18 Juli
St.Athanasias dari Athos & Enam Muridnya
By: Frumentius Welly Mainollo
Rahib Athanasias dari Athos, yang dibaptis dengan nama Abraham, dilahirkan di kota Trapezund. Ia menjadi yatim sejak dini dan dibesarkan oleh seorang rahibah yang baik dan saleh. Ia meneladani kehidupan membiara, doa, dan puasa dari ibu angkatnya. Ia menjalani latihannya dengan lancar dan dengan segera menjadi yang terdepan dalam pembelajarannya. Setelah kematian ibu angkatnya, Abraham dibawa ke Konstantinopel, ke hadapan Kaisar Byzantium selanjutnya, Romanus Yang Lebih Tua, dan belajar di bawah bimbingan Athanasias si ahli retorika yang terkenal di sana. Dengan cepat, Abraham menguasai ilmu dari gurunya dan ia dipercaya menjadi pengajar bagi anak-anak yang lebih muda. Menyadari kesejatian hidup dari puasa dan ketaatan, Abraham memilih hidup mati raga dengan ketat, ia hanya tidur sedikit, dan roti gandum serta air menjadi makanannya. Ketika Athanasias, gurunya, karena kelemahan manusia kemudian menjadi iri kepada muridnya, Abraham yang terberkati itu pun berhenti dari proses belajarnya di sana dan kemudian pergi.

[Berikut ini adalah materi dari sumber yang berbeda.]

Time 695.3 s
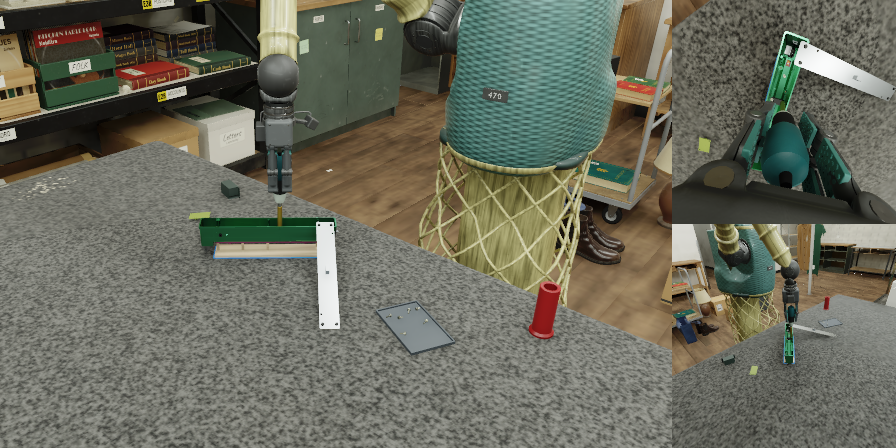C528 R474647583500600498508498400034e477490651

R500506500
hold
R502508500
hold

Pada saat itu, datanglah ke Konstantinopel Rahib Michael Maleinos (diperingati 12 Juli kalender lama) yang adalah pengurus biara Kimineia. Abraham menceritakan kisah hidupnya kepada rahib Michael, dan ia pun mengungkapkan keinginannya yang terpendam untuk menjadi seorang rahib. Rahib kudus ini pun menyadari bahwa Abraham adalah sebuah ranting yang dipilih oleh Roh Kudus, dan ia mengajarkan Abraham banyak hal mengenai keselamatan. Pada suatu waktu, ketika mereka sedang membicarakan hal-hal rohani, St. Michael dikunjungi oleh keponakannya, Nikiforus Phokas, seorang pejabat militer terkenal yang kelak akan menjadi Kaisar. Jiwa yang lembut dan pemikiran Abraham yang gemilang membuat Nikiforus terkesan, dan sepanjang hidupnya kelak ia akan memperlakukan orang kudus ini dengan kasih dan penghormatan. Abraham kemudian memutuskan untuk menghabiskan hidupnya dalam kehidupan membiara. Setelah meninggalkan segalanya, ia pergi ke biara Kimineia dan memohon di bawah kaki rahib Michael untuk diterima ke dalam kehidupan biara. Rahib Michael memenuhi permintaan Abraham dengan sukacita dan ia memberikan Abraham nama biaranya, yakni Athanasias.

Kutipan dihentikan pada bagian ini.